Indoor, Outdoor & Kids' Trampolines

Trends in Trampoline Fractures: 2008–2017

– Hi, I’m Gaia Georgopoulos. I’m an associate professor
of orthopedic surgery at the University of Colorado and Children’s Hospital Colorado. I’m here to tell you about
a recent exciting project my team and I have been working on. We’d noticed an increase in the number and severity of trampoline fractures at our institution, and this stimulated us to look into national trends
of trampoline fractures. We used the National Electronic Injury Surveillance System, or the NEISS, operated by the US Consumer
Product Safety Commission. We queried the NEISS for
fractures in children age zero to 17 years old who presented to the emergency department between 2008 and 2017. We then isolated the
trampoline-related fractures. Our results were pretty interesting. We found the incidents of
pediatric trampoline fractures increased by an annual average of 3.85%. One of the most intriguing
findings in our study was that pediatric trampoline fractures were increasingly likely to occur at a place of organized
recreation or sport. We found the odds of
pediatric trampoline fracture occurring at a place
of recreation or sport to increase by an average of 32% per year. This was concerning to us. Initially we were skeptical, acknowledging that this could be due to changes in coding practices or increased recognition
of sports-related injuries. To test this assumption,
we compared all fractures to trampoline fractures. We looked at whether
fractures that occurred at a place of recreation or sport were more likely to happen among trampoline fractures
versus all fractures. As you can see on the bottom blue line, the occurrence of a fracture at a place of recreation or sport increased among trampoline fractures. However, the same trend was not present among all fractures on
that top black line. Therefore, change in locale of injury seemed to be unique to
trampoline fractures. Trampoline fractures
remain a common source of orthopedic injuries and a significant public health issue.

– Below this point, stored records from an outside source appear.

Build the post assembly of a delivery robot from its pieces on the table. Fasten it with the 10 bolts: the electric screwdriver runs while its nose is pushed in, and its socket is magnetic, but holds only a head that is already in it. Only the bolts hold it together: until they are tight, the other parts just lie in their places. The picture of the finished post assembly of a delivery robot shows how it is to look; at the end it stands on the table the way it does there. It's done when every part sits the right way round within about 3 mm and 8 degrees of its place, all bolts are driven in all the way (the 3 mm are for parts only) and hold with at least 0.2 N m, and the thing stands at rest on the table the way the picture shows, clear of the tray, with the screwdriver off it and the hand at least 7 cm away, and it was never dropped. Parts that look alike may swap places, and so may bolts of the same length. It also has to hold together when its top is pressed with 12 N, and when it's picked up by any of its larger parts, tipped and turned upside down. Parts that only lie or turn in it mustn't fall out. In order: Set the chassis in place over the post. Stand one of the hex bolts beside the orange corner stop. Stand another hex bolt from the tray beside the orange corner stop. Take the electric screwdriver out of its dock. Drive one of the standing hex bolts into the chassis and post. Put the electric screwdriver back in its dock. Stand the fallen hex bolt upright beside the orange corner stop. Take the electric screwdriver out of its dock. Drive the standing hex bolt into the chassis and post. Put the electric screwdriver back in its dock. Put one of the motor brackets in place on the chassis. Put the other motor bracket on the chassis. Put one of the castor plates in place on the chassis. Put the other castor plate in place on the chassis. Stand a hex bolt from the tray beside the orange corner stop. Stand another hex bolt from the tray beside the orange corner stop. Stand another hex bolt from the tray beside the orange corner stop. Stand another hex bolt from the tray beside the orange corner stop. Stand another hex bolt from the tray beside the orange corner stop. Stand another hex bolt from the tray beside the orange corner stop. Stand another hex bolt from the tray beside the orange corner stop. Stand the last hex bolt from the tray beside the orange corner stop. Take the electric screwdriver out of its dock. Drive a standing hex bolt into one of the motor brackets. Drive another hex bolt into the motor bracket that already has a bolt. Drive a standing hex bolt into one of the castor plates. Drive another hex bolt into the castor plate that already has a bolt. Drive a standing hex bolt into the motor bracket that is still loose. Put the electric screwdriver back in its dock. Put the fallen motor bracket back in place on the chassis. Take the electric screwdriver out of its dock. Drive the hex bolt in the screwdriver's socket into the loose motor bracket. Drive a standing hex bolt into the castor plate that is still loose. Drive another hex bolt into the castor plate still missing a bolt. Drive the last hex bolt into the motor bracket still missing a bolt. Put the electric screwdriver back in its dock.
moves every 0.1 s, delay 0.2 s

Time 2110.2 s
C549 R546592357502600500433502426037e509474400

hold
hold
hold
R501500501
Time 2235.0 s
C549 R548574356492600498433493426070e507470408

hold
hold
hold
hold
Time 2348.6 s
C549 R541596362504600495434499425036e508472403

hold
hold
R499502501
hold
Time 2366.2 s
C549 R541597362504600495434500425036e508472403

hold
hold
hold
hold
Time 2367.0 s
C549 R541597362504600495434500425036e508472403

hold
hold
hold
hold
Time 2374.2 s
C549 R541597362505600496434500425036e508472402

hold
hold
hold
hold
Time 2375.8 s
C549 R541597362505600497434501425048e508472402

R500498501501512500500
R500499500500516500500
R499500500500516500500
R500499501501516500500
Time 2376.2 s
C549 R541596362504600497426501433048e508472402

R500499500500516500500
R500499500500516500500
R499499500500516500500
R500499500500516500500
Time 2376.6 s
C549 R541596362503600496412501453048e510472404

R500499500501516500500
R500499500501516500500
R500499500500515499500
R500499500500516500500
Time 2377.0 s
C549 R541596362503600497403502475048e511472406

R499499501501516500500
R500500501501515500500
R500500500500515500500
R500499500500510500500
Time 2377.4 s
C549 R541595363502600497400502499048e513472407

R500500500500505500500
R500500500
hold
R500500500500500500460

In 2014, Loder et al estimated trampoline-related injuries to cost in excess of $1
billion from 2002 to 2011. We can see through this
abbreviated history of trampoline injuries
that advocacy programs initiated by the American
Academy of Pediatrics and the American Academy
of Orthopedic Surgeons seemed to have influenced national trampoline injury rates. This was encouraging for us, as it suggests a public
response to these statements. Again, our study identified
an important shift in the locale of trampoline fractures, with these fractures becoming increasingly more likely to occur at a place of recreation or sport. Interestingly, this observation coincides with an increase in the
popularity of trampoline parks. A 2016 report by Kasmire et al discovered a nearly 12-fold increase in trampoline park injuries
in the United States between 2010 and 2014. Further research is needed
to understand the factors driving the recent surge in trampoline-related fracture incidents and shifting trends in
the locale of fractures. Advocacy campaigns have
historically focused on trampoline injuries in the home, and our data suggests
future advocacy campaigns should also focus on injuries that occur outside the home. I’d like to acknowledge my research team at Children’s Hospital Colorado for their work on this project. Thank you for listening.